Но Шпагин умирал. Мы знали, что у него рак желудка. На операцию решились только потому, что надеялись продлить жизнь, если что-то удалим.
Эта операция преследует меня постоянно. Вот и сейчас, как кинопленку, прокручиваю все ее детали. Сестра надевает мне на руки перчатки. Больной уже лежит на операционном столе. Анестезиолог ждет указания начать наркоз. Больной засыпает. Начинаю обработку операционного поля…

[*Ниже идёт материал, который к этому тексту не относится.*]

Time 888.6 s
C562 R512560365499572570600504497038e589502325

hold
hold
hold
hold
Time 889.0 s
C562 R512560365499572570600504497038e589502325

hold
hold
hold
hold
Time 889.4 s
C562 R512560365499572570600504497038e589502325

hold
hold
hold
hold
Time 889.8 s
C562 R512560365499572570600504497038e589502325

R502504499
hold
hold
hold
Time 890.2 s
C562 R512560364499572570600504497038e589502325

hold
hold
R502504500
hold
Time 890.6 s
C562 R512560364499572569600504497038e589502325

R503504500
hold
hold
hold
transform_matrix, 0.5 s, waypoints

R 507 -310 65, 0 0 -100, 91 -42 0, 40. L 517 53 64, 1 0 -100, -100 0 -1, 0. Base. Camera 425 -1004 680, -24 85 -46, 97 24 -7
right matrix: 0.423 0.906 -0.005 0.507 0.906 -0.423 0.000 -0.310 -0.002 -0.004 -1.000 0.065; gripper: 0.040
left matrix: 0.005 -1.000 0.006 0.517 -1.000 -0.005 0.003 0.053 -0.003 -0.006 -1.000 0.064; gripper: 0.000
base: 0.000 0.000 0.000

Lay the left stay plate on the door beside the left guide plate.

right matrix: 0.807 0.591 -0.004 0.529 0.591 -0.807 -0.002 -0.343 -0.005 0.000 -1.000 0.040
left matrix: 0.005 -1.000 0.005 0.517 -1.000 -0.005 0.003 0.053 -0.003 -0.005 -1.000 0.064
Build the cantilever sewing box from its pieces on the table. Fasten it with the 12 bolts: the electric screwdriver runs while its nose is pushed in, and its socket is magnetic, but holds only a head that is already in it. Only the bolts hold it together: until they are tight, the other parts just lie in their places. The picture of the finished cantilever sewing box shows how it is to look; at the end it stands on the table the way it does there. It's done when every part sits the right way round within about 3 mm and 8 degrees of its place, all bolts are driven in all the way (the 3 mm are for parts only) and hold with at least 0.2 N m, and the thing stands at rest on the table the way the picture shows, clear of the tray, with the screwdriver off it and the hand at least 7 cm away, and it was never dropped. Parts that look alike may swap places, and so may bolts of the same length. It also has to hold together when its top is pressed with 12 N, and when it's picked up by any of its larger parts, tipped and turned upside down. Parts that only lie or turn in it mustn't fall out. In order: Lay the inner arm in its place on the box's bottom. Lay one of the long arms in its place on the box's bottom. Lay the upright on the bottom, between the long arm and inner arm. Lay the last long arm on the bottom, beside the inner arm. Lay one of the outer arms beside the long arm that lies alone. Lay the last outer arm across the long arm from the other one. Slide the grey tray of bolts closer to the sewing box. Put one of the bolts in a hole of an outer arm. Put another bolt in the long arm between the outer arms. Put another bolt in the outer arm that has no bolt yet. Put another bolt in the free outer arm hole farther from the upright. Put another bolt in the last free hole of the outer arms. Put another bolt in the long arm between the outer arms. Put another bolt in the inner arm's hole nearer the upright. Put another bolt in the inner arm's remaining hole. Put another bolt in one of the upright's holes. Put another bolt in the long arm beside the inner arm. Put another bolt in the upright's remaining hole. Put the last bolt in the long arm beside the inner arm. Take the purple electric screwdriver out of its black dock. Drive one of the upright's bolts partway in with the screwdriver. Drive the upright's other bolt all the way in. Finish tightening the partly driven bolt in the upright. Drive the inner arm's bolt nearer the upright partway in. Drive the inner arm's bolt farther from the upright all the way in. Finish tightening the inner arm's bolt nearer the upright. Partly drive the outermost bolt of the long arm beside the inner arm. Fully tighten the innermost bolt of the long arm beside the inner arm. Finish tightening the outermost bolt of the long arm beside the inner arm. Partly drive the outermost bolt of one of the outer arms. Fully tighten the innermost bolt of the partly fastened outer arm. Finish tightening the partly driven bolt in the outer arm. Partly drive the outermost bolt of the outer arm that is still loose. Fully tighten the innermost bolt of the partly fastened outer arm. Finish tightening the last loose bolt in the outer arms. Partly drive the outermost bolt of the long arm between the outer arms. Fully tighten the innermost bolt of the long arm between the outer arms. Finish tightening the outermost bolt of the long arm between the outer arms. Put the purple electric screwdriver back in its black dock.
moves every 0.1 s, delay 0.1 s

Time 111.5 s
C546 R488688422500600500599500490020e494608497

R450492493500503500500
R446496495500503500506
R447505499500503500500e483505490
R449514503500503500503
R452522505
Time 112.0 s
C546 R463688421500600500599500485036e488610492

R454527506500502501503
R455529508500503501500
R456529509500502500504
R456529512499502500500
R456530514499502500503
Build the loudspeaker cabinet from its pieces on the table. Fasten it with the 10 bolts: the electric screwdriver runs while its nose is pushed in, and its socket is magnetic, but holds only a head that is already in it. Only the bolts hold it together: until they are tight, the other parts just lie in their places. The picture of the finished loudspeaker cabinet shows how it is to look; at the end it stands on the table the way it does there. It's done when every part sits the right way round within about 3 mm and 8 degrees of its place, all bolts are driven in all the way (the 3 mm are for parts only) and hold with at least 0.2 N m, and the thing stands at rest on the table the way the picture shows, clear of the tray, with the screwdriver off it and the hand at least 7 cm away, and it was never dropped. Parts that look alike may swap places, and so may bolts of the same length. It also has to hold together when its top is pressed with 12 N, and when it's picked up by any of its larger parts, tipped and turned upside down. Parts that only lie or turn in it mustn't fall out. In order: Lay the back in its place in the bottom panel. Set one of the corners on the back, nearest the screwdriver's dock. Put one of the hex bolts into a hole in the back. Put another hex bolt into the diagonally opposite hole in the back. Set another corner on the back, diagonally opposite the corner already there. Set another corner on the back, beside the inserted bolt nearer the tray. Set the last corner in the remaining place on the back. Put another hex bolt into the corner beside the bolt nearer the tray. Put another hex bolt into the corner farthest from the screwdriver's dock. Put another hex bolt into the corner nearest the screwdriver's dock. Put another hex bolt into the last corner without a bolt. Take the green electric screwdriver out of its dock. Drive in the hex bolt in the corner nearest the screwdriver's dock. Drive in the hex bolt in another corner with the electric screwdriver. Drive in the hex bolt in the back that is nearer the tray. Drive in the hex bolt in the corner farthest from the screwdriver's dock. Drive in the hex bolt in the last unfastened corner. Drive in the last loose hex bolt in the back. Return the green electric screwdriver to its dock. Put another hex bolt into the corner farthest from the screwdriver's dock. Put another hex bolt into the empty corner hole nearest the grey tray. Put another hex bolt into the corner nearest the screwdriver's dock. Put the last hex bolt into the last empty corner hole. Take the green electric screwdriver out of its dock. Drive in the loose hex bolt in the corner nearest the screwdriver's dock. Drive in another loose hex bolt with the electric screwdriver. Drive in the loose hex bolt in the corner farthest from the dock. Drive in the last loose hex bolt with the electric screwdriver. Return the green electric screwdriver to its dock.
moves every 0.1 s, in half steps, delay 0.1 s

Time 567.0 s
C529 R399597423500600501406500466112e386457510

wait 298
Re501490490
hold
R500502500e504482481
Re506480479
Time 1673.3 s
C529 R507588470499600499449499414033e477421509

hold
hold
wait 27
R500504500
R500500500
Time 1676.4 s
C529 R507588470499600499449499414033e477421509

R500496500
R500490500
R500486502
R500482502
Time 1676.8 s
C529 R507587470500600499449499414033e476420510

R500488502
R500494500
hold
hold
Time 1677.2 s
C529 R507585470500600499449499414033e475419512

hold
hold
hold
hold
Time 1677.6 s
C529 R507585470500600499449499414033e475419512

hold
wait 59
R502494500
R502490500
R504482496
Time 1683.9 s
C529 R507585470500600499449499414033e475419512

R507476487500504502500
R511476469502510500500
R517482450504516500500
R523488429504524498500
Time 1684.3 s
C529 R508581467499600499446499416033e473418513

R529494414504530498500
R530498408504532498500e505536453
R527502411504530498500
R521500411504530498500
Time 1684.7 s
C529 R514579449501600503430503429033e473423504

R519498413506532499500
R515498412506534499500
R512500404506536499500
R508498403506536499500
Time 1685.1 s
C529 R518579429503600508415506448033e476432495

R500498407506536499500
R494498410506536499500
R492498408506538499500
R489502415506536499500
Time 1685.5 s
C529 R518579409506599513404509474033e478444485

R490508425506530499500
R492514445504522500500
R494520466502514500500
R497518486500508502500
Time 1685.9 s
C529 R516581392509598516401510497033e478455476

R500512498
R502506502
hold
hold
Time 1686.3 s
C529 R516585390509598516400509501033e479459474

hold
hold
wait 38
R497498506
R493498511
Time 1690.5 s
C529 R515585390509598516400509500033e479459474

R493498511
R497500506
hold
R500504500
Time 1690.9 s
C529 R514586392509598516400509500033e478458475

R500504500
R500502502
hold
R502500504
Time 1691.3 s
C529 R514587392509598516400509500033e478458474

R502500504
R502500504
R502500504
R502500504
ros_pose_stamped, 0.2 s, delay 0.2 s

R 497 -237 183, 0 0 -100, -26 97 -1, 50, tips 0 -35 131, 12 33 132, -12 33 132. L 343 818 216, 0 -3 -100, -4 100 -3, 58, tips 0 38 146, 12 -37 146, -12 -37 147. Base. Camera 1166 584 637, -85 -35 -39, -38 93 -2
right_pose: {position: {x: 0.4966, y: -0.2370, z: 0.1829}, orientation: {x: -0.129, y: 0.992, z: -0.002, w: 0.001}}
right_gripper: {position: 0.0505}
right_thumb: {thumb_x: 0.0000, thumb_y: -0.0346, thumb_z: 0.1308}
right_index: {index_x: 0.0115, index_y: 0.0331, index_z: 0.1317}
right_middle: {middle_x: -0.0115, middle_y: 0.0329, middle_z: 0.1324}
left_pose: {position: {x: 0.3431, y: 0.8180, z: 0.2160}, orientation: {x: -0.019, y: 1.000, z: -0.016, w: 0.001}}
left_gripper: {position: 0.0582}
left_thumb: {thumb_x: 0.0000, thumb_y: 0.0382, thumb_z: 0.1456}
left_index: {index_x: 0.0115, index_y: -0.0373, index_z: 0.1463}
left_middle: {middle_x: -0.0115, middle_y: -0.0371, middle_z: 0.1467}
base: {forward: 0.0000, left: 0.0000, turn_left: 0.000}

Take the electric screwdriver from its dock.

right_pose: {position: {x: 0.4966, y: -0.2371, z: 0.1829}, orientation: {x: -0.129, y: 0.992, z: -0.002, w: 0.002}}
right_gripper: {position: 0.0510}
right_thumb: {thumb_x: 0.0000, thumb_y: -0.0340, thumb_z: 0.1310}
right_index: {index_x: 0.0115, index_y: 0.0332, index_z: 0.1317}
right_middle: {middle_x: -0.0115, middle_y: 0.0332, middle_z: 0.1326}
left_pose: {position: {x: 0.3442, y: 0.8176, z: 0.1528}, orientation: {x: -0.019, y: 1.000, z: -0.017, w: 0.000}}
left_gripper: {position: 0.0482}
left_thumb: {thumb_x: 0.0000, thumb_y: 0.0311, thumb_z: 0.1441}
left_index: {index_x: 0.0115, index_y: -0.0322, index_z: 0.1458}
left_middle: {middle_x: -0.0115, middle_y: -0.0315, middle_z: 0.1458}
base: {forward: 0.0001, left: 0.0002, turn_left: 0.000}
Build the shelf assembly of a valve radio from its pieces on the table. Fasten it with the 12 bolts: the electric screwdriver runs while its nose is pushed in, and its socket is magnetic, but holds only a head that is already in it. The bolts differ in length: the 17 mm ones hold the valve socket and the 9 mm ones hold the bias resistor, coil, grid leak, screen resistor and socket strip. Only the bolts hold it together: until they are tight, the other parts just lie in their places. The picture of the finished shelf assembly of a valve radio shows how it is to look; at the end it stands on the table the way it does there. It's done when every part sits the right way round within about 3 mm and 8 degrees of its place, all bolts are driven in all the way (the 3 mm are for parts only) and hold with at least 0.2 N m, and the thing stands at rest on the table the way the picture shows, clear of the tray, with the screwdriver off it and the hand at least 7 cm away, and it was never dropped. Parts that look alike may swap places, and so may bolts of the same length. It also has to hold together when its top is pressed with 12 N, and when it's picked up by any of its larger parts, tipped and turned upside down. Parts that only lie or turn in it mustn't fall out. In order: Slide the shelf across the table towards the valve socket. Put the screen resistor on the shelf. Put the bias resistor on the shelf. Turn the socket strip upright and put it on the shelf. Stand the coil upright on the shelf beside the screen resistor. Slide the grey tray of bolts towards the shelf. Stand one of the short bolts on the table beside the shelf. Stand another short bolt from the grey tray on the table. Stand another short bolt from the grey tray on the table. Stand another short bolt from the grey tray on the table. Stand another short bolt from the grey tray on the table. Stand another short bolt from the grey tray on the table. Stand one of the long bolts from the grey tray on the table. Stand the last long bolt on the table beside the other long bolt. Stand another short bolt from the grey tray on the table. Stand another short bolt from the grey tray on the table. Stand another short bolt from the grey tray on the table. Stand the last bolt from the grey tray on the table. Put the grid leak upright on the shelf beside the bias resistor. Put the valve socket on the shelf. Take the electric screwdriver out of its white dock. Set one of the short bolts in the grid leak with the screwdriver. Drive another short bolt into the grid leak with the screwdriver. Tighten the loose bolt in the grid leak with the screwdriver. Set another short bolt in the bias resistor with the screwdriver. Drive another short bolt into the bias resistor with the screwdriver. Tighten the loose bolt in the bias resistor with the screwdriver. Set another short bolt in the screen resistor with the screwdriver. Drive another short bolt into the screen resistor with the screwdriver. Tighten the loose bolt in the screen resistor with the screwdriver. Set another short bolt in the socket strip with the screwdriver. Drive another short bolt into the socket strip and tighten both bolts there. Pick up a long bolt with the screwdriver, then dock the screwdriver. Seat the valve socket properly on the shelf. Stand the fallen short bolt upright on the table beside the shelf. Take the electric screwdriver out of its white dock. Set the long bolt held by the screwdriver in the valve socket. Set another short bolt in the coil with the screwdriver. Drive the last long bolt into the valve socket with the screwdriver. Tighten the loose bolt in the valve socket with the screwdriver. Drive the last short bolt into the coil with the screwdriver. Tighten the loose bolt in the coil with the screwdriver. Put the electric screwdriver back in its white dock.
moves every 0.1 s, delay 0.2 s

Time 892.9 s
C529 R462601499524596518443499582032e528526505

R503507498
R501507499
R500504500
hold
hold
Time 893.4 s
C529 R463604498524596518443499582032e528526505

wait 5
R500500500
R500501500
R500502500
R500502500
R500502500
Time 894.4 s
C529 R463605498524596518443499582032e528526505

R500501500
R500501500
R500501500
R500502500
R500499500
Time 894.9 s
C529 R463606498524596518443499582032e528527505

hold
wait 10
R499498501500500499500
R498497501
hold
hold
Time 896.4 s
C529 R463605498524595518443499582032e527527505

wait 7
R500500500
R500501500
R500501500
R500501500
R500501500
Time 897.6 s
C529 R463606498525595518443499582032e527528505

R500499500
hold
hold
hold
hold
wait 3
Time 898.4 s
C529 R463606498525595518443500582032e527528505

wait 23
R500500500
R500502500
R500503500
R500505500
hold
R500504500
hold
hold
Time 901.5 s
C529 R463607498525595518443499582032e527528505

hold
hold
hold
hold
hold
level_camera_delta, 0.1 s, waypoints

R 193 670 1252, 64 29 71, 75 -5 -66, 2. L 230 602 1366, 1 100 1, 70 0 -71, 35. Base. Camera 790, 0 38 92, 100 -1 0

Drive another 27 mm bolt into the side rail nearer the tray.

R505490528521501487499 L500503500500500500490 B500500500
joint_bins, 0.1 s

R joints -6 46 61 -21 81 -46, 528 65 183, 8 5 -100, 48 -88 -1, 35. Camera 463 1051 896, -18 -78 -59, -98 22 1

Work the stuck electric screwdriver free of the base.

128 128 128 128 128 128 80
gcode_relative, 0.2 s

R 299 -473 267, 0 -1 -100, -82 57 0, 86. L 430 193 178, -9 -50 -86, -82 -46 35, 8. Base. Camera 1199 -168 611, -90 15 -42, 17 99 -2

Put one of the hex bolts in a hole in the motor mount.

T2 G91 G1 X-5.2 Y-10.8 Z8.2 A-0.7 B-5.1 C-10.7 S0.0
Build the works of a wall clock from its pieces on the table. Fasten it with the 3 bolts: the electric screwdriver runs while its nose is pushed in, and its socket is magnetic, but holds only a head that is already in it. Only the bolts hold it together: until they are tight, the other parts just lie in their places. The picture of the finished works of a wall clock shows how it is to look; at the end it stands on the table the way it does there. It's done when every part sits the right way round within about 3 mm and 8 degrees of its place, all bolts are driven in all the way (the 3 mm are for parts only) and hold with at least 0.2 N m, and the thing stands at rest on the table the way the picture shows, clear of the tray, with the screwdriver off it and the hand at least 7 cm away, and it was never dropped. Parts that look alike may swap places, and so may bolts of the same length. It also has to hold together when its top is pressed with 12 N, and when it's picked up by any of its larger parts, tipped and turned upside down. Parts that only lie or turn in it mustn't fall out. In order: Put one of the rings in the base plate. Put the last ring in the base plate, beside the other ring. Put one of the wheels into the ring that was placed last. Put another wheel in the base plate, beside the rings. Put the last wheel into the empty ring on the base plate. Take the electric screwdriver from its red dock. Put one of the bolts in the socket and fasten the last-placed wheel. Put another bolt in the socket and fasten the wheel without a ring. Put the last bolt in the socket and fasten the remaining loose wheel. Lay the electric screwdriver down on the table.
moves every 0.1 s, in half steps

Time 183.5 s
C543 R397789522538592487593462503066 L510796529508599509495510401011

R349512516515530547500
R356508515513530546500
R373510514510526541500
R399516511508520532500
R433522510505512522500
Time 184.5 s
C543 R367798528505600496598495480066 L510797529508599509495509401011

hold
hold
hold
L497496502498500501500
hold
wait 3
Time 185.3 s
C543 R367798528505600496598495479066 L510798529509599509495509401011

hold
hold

– Скальпель, – в который раз произношу я. Делаю разрез. Хлещет кровь. Специальными зажимами перевязываем сосуды. Опять режу. Наконец дохожу до брюшной полости. Огромная лампа над столом освещает операционное поле. Начинаю смотреть, что же у больного. У Шпагина желудок полностью поражен метастазами. Смотрим дальше. Но что толку? Вокруг желудка – сплошная опухоль. Невозможно что-либо сделать. Все! Кончено! Операция бесполезна. Я зашиваю больного.
В такие минуты не хочется жить, наваливается что-то страшное и темное.
Я беспомощна. Беспомощны все, кто рядом. Беспомощна медицина.
Шпагина перевезли в палату. Когда он пришел в сознание, я сказала:
– Георгий Семенович, все, что могли, мы сделали.
Он не задавал вопросов. Видел по моим глазам, как прошла операция. Потом сказал:
– Прасковья Николаевна, не надо, не рассказывайте, не говорите ничего. Я вас благодарю за все…
Вскоре он умер, ему было 55 лет.
Я бережно храню подарок от его семьи – красную вазу, на которой выгравировано: «Дорогой Прасковье Николаевне Мошенцевой в знак благодарности за особое чуткое и великодушное отношение при лечении нашего горячо любимого мужа и отца». И подпись жены и дочери Георгия Семеновича.
Диагноз: «сифилис»
Кажется, это были 50-е годы.
Однажды поступила к нам очень красивая женщина из одной среднеазиатской республики. Видимо, высокопоставленный муж добился, чтобы ее направили в Москву и положили к нам, во вторую Кремлевскую больницу. Она была русская. Блондинка, лет сорока, но лицо очень желтое. По виду – все признаки желтухи. Да и настроение у нее было неважное. Когда мы познакомились, она сказала:
– Доктор, вся надежда на вас…
– В чем дело, что вас беспокоит? – задала я традиционные вопросы.
– Побаливает вот здесь, справа, – сказала она. – В области печени. Сильных приступов нет. Боли, скорее, ноющие. Но самочувствие отвратительное.
– А дома к врачам вы обращались?
– Обращалась, но толку мало… – Она безнадежно махнула рукой.